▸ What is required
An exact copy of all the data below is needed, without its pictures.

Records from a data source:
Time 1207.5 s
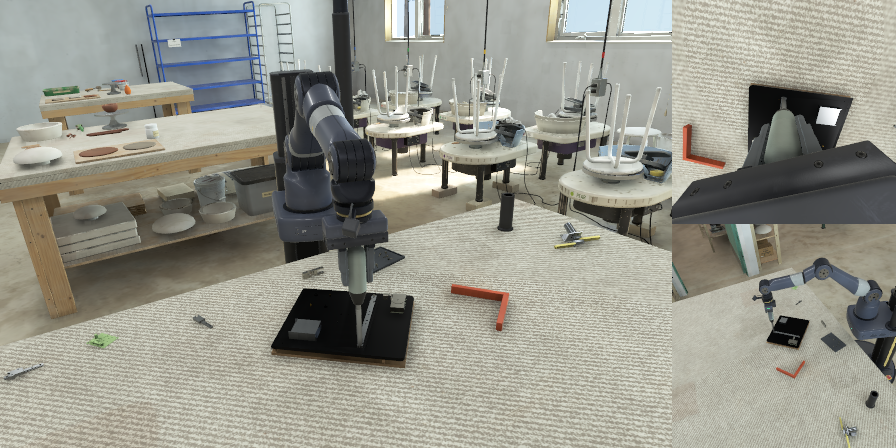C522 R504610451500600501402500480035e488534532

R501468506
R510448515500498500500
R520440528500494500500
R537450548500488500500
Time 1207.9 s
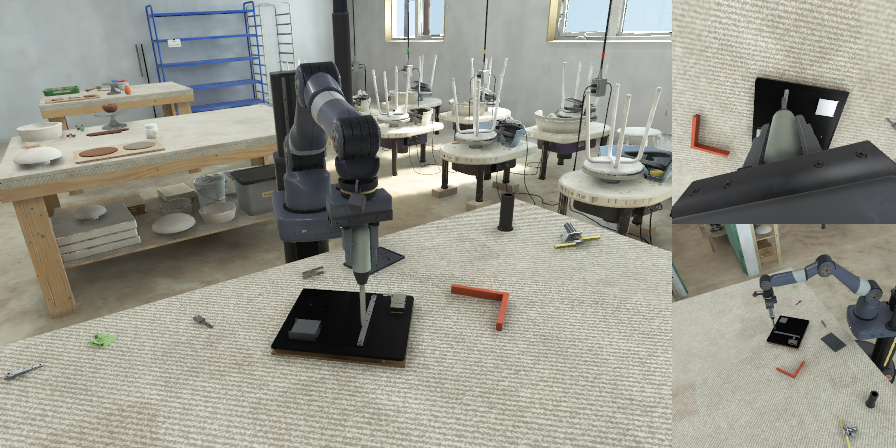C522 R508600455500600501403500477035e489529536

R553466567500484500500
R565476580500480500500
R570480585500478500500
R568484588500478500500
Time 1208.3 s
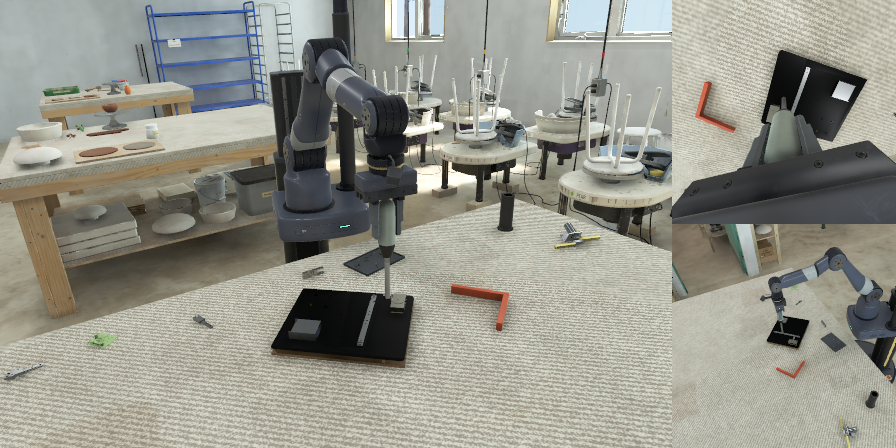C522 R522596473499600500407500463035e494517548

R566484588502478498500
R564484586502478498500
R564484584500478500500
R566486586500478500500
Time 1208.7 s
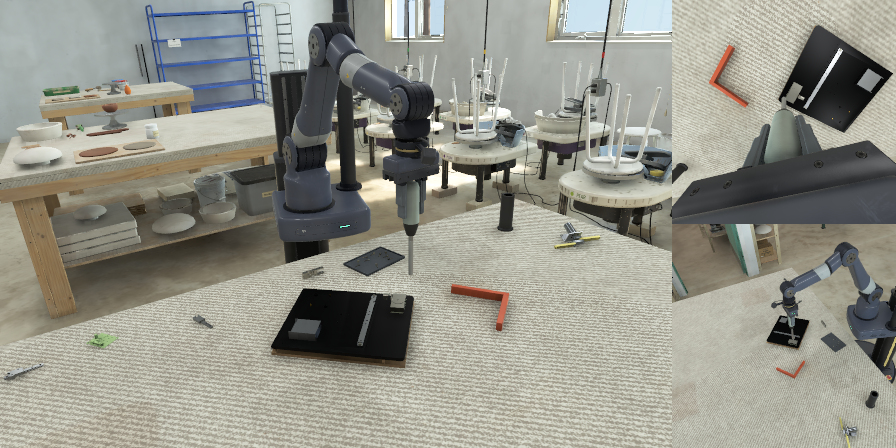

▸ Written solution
Time 1207.5 s
C522 R504610451500600501402500480035e488534532

R501468506
R510448515500498500500
R520440528500494500500
R537450548500488500500
Time 1207.9 s
C522 R508600455500600501403500477035e489529536

R553466567500484500500
R565476580500480500500
R570480585500478500500
R568484588500478500500
Time 1208.3 s
C522 R522596473499600500407500463035e494517548

R566484588502478498500
R564484586502478498500
R564484584500478500500
R566486586500478500500
Time 1208.7 s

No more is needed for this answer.